I stared at it for a bit. It wasn’t bleeding. Maybe a little, but not nearly as much as it should have for as big of a gash as it was. It just sat there, throbbing and inviting. It took me a moment to even have the thought of cleaning it out with disinfectant and bandaging it up. As I crawled back into bed, the wound pulsed, angry and present, but sleep found me so quickly that night that it’s hilarious for me to think about now. The actual pain I felt was so much more bearable than that wrenching feeling in my gut, it was practically a lullaby to me that night.
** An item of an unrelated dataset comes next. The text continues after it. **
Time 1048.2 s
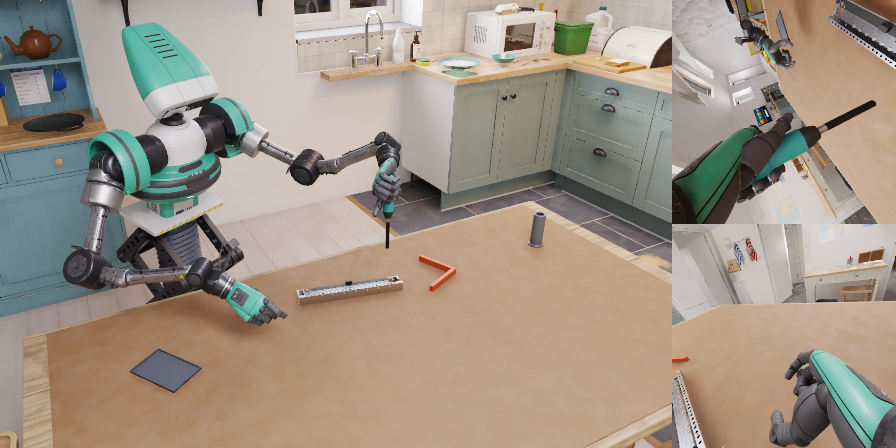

Five years later, I still have a scar on my leg. It doesn’t hurt any more, of course. Perhaps it itches every now and then, maybe it will get a bit sore if I knock it just right. I don’t even hardly notice it unless my pant leg rides up or I’m shaving my legs. It’s still there, no longer angry and open faced, but dull and grey. Not particularly beautiful, but if I were to wake up tomorrow and realize it was gone, I don’t know if I would be happy about it. It’s part of me now, a reminder of all those nasty thoughts and things that happened back then. It’s strange because when I think of who I was when I got the scar, it doesn’t even feel like me. So much else has happened in the five years that have passed—I moved to a new city, got a new (non-teaching) job, bought a house. All these things that girl in the dark of her empty apartment never thought were possible.
In some ways, I am a wholly different person than I was back then. They say all the cells in your body completely replace themselves every seven years. So perhaps biologically, I am a totally new person, give or take a couple of years. But all those scars—the ones you can see and the ones you can’t—are still there, holding me together, like stitching on a homemade doll. I am an amalgamation of so many different thoughts, experiences, tragedies, comedies, odds and ends. And the ways they were put together and knitted into the person I am now, while painful at times, make all the difference. To think, that person on that summer night, twisting and turning in her bed, didn’t want them.
I have so many more scars in store for me. I know this. And I know eventually, it’s going to be worth getting every single one of them.